11 Anhaltspunkte dafür, dass der Verwaltungsgerichtshof die in § 69 BDG und § 132 Abs. 2 Nr. 1 und 2 VwGO genannten Voraussetzungen für die Zulassung der Revision gegen seinen Beschluss vom 22. September 2023, mit dem er die Berufung des Beklagten gegen das Urteil des Verwaltungsgerichts verworfen hat, zu Unrecht verneint hätte, sind nicht ersichtlich.

12 Der Aspekt der Vertretung eines Beteiligten in einem Berufungsverfahren vor dem Verwaltungsgerichtshof durch einen Bevollmächtigten nach § 67 Abs. 4 VwGO wirft keine Fragen von grundsätzlicher Bedeutung auf. Auch bestehen keine Anzeichen für eine Divergenz nach § 132 Abs. 2 Nr. 2 VwGO. Schließlich leidet die Entscheidung des Berufungsgerichts, die Berufung gegen das Urteil des Verwaltungsgerichts zu verwerfen, nicht an einem Verfahrensmangel i. S. v. § 132 Abs. 2 Nr. 3 VwGO.

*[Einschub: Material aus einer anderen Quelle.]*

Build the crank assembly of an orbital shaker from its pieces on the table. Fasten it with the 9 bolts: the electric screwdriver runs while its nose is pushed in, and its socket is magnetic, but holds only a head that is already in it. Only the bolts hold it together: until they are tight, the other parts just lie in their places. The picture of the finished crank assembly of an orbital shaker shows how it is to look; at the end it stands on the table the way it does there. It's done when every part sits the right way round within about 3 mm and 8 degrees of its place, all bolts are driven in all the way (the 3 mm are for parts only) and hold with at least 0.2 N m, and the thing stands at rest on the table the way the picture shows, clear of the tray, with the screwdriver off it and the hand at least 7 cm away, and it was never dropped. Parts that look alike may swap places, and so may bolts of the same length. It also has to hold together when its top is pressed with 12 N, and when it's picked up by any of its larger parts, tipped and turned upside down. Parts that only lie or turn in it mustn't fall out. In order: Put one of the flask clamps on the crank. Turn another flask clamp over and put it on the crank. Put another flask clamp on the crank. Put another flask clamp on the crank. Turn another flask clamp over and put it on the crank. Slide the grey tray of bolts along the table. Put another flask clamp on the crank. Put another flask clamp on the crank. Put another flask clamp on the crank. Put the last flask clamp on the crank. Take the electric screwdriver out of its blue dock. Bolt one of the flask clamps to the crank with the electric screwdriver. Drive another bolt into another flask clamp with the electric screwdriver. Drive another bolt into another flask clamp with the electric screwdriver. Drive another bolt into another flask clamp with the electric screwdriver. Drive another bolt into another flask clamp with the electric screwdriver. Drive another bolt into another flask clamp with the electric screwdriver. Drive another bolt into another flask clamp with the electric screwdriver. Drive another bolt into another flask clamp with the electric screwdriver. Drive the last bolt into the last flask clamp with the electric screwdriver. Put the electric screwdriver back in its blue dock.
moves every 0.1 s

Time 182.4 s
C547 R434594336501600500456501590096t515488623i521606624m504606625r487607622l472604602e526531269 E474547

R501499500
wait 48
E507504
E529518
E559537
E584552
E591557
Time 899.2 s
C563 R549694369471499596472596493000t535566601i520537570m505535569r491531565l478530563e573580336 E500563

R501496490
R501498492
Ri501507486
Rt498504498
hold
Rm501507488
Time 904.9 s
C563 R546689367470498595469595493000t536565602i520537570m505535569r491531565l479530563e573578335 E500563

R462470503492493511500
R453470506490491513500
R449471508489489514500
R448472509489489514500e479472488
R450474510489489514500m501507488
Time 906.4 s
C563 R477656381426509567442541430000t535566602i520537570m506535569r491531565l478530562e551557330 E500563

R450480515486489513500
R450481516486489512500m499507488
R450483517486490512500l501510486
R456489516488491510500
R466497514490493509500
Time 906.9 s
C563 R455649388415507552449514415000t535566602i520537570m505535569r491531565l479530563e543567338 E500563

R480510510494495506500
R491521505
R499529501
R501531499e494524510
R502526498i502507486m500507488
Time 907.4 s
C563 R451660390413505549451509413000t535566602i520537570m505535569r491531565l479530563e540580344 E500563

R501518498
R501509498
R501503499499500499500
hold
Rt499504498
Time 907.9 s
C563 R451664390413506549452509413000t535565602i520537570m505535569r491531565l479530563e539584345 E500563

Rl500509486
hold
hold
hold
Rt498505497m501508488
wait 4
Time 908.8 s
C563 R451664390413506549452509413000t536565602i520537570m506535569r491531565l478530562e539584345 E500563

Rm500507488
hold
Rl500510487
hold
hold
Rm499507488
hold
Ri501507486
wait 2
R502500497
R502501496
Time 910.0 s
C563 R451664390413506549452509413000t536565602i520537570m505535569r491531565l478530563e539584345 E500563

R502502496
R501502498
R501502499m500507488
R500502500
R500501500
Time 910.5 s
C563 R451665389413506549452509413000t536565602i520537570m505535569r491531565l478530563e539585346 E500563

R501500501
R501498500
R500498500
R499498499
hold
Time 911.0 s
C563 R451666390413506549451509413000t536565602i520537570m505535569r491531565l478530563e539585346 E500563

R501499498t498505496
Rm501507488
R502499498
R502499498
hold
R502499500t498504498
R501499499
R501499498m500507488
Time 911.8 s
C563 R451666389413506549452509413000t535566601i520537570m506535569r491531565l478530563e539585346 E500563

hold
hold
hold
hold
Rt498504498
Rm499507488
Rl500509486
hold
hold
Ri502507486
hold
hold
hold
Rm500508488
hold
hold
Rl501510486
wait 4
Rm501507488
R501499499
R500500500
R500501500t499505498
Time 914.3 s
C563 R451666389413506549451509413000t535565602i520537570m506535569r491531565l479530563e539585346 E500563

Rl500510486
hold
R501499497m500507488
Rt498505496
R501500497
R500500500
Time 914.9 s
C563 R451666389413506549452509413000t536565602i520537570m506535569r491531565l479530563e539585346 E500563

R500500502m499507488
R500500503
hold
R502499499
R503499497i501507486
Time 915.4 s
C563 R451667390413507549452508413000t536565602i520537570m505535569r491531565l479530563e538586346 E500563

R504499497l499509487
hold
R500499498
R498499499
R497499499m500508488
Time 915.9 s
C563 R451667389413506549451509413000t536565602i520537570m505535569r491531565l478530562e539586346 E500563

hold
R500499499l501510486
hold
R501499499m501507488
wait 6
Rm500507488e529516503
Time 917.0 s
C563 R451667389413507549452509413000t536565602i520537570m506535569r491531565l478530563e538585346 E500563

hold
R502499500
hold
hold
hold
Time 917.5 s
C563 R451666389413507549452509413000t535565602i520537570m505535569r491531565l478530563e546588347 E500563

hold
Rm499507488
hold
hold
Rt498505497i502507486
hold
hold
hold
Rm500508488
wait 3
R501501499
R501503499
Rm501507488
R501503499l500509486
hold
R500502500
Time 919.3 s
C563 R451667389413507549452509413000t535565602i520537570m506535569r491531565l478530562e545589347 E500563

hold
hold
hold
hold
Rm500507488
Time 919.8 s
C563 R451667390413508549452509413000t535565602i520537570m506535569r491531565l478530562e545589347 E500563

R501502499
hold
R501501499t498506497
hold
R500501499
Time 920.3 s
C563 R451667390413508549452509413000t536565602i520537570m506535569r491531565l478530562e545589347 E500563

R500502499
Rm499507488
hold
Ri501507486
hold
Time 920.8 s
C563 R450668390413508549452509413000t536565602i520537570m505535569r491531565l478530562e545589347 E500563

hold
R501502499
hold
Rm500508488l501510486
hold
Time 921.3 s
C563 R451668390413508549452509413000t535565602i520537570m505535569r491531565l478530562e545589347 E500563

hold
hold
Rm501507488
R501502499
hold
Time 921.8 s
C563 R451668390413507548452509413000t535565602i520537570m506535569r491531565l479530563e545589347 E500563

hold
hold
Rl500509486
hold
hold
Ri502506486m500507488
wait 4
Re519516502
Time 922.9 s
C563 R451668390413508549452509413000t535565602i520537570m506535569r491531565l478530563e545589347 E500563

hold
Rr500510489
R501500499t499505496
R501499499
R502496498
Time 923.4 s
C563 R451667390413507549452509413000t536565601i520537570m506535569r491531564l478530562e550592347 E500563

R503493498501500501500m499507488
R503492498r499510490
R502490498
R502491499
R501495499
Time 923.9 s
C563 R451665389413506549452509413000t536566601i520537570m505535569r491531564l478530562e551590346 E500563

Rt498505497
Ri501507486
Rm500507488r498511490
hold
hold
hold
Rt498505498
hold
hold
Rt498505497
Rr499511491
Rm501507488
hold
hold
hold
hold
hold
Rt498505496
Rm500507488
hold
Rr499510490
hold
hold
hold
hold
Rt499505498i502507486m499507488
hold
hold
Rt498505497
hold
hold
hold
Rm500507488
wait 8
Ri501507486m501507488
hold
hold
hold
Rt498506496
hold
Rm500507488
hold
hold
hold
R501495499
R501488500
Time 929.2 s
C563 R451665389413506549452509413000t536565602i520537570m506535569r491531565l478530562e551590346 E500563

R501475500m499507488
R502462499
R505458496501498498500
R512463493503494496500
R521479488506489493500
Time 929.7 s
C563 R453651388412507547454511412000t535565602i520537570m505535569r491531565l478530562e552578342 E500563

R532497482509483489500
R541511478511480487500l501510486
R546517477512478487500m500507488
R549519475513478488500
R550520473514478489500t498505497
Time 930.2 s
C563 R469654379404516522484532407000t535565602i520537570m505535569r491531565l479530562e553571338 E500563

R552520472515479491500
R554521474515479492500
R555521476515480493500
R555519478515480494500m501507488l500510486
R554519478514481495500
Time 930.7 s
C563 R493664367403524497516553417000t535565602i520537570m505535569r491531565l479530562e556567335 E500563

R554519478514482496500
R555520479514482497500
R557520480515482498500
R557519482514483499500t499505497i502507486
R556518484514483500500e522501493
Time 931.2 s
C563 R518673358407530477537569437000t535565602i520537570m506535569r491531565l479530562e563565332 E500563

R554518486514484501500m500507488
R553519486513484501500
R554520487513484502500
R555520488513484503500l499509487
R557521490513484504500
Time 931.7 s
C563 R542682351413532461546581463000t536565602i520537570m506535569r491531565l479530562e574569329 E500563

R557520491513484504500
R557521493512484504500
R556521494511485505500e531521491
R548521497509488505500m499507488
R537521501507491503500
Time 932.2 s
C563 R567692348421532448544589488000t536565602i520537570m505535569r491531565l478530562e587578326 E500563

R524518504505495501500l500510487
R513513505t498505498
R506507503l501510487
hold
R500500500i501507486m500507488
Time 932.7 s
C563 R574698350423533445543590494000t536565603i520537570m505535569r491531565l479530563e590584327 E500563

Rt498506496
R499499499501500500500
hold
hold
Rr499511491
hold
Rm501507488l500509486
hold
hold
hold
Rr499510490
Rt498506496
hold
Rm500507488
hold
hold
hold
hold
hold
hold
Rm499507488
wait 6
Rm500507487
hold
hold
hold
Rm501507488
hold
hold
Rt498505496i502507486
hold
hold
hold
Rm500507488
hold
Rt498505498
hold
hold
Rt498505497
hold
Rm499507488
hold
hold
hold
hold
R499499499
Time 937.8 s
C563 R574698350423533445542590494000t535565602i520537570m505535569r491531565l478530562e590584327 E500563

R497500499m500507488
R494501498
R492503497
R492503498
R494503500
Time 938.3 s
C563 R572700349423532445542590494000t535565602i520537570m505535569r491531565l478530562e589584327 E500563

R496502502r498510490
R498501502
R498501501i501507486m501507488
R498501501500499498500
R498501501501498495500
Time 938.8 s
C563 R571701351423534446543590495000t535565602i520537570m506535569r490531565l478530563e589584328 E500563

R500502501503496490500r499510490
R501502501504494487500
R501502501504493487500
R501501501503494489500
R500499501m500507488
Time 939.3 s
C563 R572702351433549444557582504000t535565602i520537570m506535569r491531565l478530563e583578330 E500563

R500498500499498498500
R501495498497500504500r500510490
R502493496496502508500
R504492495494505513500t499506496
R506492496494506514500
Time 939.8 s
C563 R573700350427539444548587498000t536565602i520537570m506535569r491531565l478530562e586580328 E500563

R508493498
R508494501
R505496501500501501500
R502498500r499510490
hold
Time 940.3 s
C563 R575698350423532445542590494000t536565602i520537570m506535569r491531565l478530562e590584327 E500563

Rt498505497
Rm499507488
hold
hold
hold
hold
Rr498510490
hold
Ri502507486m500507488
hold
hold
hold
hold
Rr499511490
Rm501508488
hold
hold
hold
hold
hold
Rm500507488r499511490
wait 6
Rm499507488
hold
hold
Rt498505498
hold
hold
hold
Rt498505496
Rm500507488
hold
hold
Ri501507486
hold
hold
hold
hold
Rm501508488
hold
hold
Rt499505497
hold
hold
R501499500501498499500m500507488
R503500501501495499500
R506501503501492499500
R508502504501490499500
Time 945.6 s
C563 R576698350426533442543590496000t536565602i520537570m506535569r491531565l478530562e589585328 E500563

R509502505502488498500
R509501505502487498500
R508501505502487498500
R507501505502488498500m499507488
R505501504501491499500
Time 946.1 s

13 4. Die vom Beklagten persönlich erhobene Beschwerde gegen die Nichtzulassung der Revision gegen den Beschluss des Verwaltungsgerichtshofs ist als unzulässig zu verwerfen. Der Beklagte hat die Monatsfrist zur Einlegung der Beschwerde (§ 133 Abs. 2 Satz 1 VwGO) und auch die weitere Frist zur Begründung der Beschwerde (zwei Monate nach Zustellung der Berufungsentscheidung, § 133 Abs. 3 Satz 1 VwGO) versäumt. Die Beschwerde des Beklagten hat die genannten Fristen nicht gewahrt, weil sie nicht von einem vertretungsberechtigten Prozessbevollmächtigten gezeichnet ist (§ 67 Abs. 4 Satz 1 bis 3 und Abs. 2 Satz 1 VwGO).

14 5. Es liegen keine Gründe vor, dem Beklagten wegen der Versäumung der Fristen zur Einlegung sowie zur Begründung der Nichtzulassungsbeschwerde Wiedereinsetzung in den vorigen Stand zu gewähren (§ 60 VwGO).

15 6. Die Kostenentscheidung hinsichtlich der Verwerfung der Nichtzulassungsbeschwerde folgt aus § 77 Abs. 1 BDG und § 154 Abs. 2 VwGO. Einer Festsetzung des Streitwerts für das gerichtliche Verfahren bedarf es nicht, weil Gerichtsgebühren nach dem Gebührenverzeichnis der Anlage zu § 78 BDG erhoben werden.